Entrepreneurs with bad credit history can take comfort in the fact that there are commercial loans designed specifically for businesses with bad credit history. Though high street lenders and banks may not accept your application, there are specialised lending institutions offering business loans at an affordable rate. Learn some of the interesting facts about commercial loans and tips on how you can get one with the most favorable terms.
Types of commercial loans
If you cannot access traditional loans because of your poor credit history, you can choose between two types of bad credit commercial loans:
Secured commercial loan: You can access higher amount of loan at a lower rate if you secure the loan with an asset or collateral. The risk is lower on the part of the lender, so the cost of the loan is usually lower than its unsecured counterpart.
The collateral secures the loan and in the event the borrower defaults on the payment, the lender can go after its collateral to recover the remaining balance.
Unsecured commercial loan: Unlike secured loans, you don’t need collateral to access this loan product. The lender would take a higher risk in lending money to you because you did not secure it with an asset. The interest is usually higher than a secured loan because the lender has to compensate for the risk of lending money to a high-risk borrower.
Let’s say, you applied for a $2000 commercial loan and you secured it with your car. In case of nonpayment, the lending company can go after your car and recover the unpaid balance of your loan from the proceeds of sale. The risk is lower compared to unsecured loan wherein the only practical option is to collect money from you, either by sending it to a collection agency or by filing a case in court.
Apply for a commercial loan when you have poor credit rating
Lenders frown upon borrowers with less than stellar credit ratings. But there are many other ways to convince lenders that you can repay your loan on time.
Here are important tips to consider when applying for commercial loans
- Prepare your personal credit report. Lenders typically look into the borrowers’ personal credit report whenever they receive loan applications.
They need to find out first if you have existing debts, and if you have been paying on time. they may look into your credit card records, rental history or mortgage payment history. If you have a good history with loans for the past two years—they may overlook a low credit score due to several unpaid defaults.
Your credit report will show them if you are qualified to take the loan you are applying for—not just because of your score but your repayment habits. Remember that your credit score reflects not only your unpaid dues, but your overall debts and utilization rate-or the portion of the credit limit that you used up.
- Calculate your debt to income ratio. If it exceeds 30%-40%, you may not get favorable loan terms, or your application may be rejected by the banks. In such a case, you may start looking for reputable financing companies that will consider your application and overlook your high debt to income ratio. Some companies inquire about existing assets, part time jobs and potential source of income when evaluating your application for commercial loan.
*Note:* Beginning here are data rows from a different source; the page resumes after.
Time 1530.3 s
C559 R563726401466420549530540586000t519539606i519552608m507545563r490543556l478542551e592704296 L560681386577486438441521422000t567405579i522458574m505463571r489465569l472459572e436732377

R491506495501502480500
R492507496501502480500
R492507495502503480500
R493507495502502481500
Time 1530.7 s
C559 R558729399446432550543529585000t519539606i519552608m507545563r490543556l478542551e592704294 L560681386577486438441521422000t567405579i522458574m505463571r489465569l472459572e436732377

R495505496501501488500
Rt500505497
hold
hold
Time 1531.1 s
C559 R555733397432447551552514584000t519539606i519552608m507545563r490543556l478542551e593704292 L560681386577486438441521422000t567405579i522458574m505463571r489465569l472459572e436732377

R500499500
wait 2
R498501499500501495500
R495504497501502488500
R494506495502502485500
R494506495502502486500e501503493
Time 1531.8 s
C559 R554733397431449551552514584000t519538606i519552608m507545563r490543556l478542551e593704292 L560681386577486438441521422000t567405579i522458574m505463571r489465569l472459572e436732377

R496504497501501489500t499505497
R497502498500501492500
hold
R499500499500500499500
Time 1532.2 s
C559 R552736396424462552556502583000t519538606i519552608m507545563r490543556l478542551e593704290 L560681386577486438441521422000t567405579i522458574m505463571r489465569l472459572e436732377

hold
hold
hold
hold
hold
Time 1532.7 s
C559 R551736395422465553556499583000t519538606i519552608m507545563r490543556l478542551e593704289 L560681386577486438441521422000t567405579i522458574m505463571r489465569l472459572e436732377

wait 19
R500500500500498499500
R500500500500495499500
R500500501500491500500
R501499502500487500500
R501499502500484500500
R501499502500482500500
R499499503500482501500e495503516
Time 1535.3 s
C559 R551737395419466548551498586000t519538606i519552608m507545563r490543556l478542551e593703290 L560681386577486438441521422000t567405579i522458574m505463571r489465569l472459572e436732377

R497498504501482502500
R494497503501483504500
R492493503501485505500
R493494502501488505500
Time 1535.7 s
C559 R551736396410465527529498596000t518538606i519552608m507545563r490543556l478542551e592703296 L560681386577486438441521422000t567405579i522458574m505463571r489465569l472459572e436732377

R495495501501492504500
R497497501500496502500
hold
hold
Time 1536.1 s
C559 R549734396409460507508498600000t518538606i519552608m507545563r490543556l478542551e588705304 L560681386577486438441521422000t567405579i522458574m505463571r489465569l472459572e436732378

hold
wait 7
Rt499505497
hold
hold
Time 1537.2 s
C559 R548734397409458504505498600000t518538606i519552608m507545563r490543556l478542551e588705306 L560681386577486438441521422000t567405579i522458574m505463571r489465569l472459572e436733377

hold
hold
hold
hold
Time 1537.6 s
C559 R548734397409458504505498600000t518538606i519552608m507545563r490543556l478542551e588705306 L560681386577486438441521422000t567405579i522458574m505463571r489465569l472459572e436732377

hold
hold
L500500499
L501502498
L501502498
- Prepare your business records. The lender may look into your income tax, book keeper’s records and other relevant financial documents to determine your credit worthiness and capacity to repay the line of credit. If you have a sound business plan that reflects not only the visions of your company, but the details on how you intend to achieve your business goals, the lender may accept your application. As previously mentioned lenders need to know where you will put the money to good use, and if you can generate income to repay them.
Despite not having a good credit report, borrowers with complete records of financial transactions, decent business plan and good borrowing habits may be considered by lenders as credit worthy, despite its low credit rating. Keeping those records can make a lot of things much simpler and less complicated.
On a final note, make sure that your business will benefit from additional cash flow when you take on a loan. Remember that a commercial loan, no matter how accessible they are would need to be paid on time, within a specified period.so, it is important to have a debt management plan in place, along with your business plan, to maximize its use and reduce expenses. Commercial loans are financial tools to grow your business and lead it to the right direction, use your money wisely and you will have no issues with repayment.